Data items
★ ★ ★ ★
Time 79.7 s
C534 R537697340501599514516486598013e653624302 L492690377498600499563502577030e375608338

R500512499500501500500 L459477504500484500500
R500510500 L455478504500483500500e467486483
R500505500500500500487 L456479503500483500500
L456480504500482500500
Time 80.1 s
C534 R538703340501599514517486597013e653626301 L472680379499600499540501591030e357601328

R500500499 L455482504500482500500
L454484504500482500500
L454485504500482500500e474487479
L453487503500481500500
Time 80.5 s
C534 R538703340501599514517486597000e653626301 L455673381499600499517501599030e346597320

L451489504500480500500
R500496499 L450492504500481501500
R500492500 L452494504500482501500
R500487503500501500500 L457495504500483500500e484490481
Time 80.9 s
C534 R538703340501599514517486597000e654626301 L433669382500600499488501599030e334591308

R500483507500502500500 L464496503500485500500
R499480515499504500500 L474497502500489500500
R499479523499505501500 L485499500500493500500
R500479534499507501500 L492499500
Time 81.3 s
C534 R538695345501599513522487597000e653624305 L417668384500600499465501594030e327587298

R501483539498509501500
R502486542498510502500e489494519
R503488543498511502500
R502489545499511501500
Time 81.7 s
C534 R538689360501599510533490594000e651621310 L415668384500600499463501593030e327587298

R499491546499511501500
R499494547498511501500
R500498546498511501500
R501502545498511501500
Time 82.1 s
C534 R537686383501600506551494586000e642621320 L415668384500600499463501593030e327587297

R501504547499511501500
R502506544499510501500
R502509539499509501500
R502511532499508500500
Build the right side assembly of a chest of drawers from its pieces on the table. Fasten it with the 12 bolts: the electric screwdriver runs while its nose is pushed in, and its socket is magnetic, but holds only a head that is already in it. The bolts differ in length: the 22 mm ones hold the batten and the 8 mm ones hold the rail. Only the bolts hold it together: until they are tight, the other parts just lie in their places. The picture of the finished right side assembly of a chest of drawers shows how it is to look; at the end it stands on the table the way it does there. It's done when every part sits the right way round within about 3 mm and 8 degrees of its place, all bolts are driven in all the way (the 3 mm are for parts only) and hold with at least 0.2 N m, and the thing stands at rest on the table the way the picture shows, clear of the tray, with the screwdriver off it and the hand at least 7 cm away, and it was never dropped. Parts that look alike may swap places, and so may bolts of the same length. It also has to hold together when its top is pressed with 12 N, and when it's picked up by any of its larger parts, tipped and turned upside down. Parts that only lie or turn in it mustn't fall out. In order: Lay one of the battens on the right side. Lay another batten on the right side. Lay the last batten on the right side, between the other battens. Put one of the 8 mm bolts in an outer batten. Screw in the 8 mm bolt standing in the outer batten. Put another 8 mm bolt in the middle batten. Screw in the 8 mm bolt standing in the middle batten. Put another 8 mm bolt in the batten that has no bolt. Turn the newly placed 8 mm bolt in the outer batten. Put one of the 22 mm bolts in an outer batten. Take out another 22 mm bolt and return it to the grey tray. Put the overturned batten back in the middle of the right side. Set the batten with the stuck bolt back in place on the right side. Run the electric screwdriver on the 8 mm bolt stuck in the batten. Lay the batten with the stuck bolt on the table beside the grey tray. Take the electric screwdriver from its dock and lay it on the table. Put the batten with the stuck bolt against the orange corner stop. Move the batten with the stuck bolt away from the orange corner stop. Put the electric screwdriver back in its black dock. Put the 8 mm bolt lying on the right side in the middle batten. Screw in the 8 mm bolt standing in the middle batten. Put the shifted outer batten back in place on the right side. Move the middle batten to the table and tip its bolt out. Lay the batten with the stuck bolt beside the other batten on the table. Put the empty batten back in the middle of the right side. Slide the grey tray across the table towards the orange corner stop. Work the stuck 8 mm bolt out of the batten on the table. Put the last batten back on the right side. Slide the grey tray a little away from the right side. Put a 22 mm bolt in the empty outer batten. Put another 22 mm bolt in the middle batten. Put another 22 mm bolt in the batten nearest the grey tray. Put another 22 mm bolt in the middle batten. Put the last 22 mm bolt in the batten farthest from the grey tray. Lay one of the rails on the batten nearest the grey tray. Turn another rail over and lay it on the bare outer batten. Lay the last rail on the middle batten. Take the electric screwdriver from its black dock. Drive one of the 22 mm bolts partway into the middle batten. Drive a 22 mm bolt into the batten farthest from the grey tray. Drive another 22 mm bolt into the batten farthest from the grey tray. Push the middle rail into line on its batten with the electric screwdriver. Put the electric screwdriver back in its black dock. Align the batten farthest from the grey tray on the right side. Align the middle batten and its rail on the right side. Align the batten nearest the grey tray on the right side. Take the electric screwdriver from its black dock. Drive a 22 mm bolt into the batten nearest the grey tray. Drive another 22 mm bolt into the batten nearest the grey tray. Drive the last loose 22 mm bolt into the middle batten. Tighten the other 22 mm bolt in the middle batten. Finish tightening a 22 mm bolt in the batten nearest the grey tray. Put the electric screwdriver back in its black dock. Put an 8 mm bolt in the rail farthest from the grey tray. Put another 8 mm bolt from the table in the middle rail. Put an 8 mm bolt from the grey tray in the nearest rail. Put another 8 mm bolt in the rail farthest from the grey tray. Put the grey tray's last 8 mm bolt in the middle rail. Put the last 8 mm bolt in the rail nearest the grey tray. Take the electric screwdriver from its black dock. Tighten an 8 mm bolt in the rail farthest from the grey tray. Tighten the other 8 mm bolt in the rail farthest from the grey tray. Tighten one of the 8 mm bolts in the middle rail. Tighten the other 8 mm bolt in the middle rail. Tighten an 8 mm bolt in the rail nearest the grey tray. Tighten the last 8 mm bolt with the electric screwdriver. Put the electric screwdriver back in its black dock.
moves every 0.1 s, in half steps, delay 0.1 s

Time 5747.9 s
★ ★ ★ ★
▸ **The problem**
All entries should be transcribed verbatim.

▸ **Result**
Time 79.7 s
C534 R537697340501599514516486598013e653624302 L492690377498600499563502577030e375608338

R500512499500501500500 L459477504500484500500
R500510500 L455478504500483500500e467486483
R500505500500500500487 L456479503500483500500
L456480504500482500500
Time 80.1 s
C534 R538703340501599514517486597013e653626301 L472680379499600499540501591030e357601328

R500500499 L455482504500482500500
L454484504500482500500
L454485504500482500500e474487479
L453487503500481500500
Time 80.5 s
C534 R538703340501599514517486597000e653626301 L455673381499600499517501599030e346597320

L451489504500480500500
R500496499 L450492504500481501500
R500492500 L452494504500482501500
R500487503500501500500 L457495504500483500500e484490481
Time 80.9 s
C534 R538703340501599514517486597000e654626301 L433669382500600499488501599030e334591308

R500483507500502500500 L464496503500485500500
R499480515499504500500 L474497502500489500500
R499479523499505501500 L485499500500493500500
R500479534499507501500 L492499500
Time 81.3 s
C534 R538695345501599513522487597000e653624305 L417668384500600499465501594030e327587298

R501483539498509501500
R502486542498510502500e489494519
R503488543498511502500
R502489545499511501500
Time 81.7 s
C534 R538689360501599510533490594000e651621310 L415668384500600499463501593030e327587298

R499491546499511501500
R499494547498511501500
R500498546498511501500
R501502545498511501500
Time 82.1 s
C534 R537686383501600506551494586000e642621320 L415668384500600499463501593030e327587297

R501504547499511501500
R502506544499510501500
R502509539499509501500
R502511532499508500500
Build the right side assembly of a chest of drawers from its pieces on the table. Fasten it with the 12 bolts: the electric screwdriver runs while its nose is pushed in, and its socket is magnetic, but holds only a head that is already in it. The bolts differ in length: the 22 mm ones hold the batten and the 8 mm ones hold the rail. Only the bolts hold it together: until they are tight, the other parts just lie in their places. The picture of the finished right side assembly of a chest of drawers shows how it is to look; at the end it stands on the table the way it does there. It's done when every part sits the right way round within about 3 mm and 8 degrees of its place, all bolts are driven in all the way (the 3 mm are for parts only) and hold with at least 0.2 N m, and the thing stands at rest on the table the way the picture shows, clear of the tray, with the screwdriver off it and the hand at least 7 cm away, and it was never dropped. Parts that look alike may swap places, and so may bolts of the same length. It also has to hold together when its top is pressed with 12 N, and when it's picked up by any of its larger parts, tipped and turned upside down. Parts that only lie or turn in it mustn't fall out. In order: Lay one of the battens on the right side. Lay another batten on the right side. Lay the last batten on the right side, between the other battens. Put one of the 8 mm bolts in an outer batten. Screw in the 8 mm bolt standing in the outer batten. Put another 8 mm bolt in the middle batten. Screw in the 8 mm bolt standing in the middle batten. Put another 8 mm bolt in the batten that has no bolt. Turn the newly placed 8 mm bolt in the outer batten. Put one of the 22 mm bolts in an outer batten. Take out another 22 mm bolt and return it to the grey tray. Put the overturned batten back in the middle of the right side. Set the batten with the stuck bolt back in place on the right side. Run the electric screwdriver on the 8 mm bolt stuck in the batten. Lay the batten with the stuck bolt on the table beside the grey tray. Take the electric screwdriver from its dock and lay it on the table. Put the batten with the stuck bolt against the orange corner stop. Move the batten with the stuck bolt away from the orange corner stop. Put the electric screwdriver back in its black dock. Put the 8 mm bolt lying on the right side in the middle batten. Screw in the 8 mm bolt standing in the middle batten. Put the shifted outer batten back in place on the right side. Move the middle batten to the table and tip its bolt out. Lay the batten with the stuck bolt beside the other batten on the table. Put the empty batten back in the middle of the right side. Slide the grey tray across the table towards the orange corner stop. Work the stuck 8 mm bolt out of the batten on the table. Put the last batten back on the right side. Slide the grey tray a little away from the right side. Put a 22 mm bolt in the empty outer batten. Put another 22 mm bolt in the middle batten. Put another 22 mm bolt in the batten nearest the grey tray. Put another 22 mm bolt in the middle batten. Put the last 22 mm bolt in the batten farthest from the grey tray. Lay one of the rails on the batten nearest the grey tray. Turn another rail over and lay it on the bare outer batten. Lay the last rail on the middle batten. Take the electric screwdriver from its black dock. Drive one of the 22 mm bolts partway into the middle batten. Drive a 22 mm bolt into the batten farthest from the grey tray. Drive another 22 mm bolt into the batten farthest from the grey tray. Push the middle rail into line on its batten with the electric screwdriver. Put the electric screwdriver back in its black dock. Align the batten farthest from the grey tray on the right side. Align the middle batten and its rail on the right side. Align the batten nearest the grey tray on the right side. Take the electric screwdriver from its black dock. Drive a 22 mm bolt into the batten nearest the grey tray. Drive another 22 mm bolt into the batten nearest the grey tray. Drive the last loose 22 mm bolt into the middle batten. Tighten the other 22 mm bolt in the middle batten. Finish tightening a 22 mm bolt in the batten nearest the grey tray. Put the electric screwdriver back in its black dock. Put an 8 mm bolt in the rail farthest from the grey tray. Put another 8 mm bolt from the table in the middle rail. Put an 8 mm bolt from the grey tray in the nearest rail. Put another 8 mm bolt in the rail farthest from the grey tray. Put the grey tray's last 8 mm bolt in the middle rail. Put the last 8 mm bolt in the rail nearest the grey tray. Take the electric screwdriver from its black dock. Tighten an 8 mm bolt in the rail farthest from the grey tray. Tighten the other 8 mm bolt in the rail farthest from the grey tray. Tighten one of the 8 mm bolts in the middle rail. Tighten the other 8 mm bolt in the middle rail. Tighten an 8 mm bolt in the rail nearest the grey tray. Tighten the last 8 mm bolt with the electric screwdriver. Put the electric screwdriver back in its black dock.
moves every 0.1 s, in half steps, delay 0.1 s

Time 5747.9 s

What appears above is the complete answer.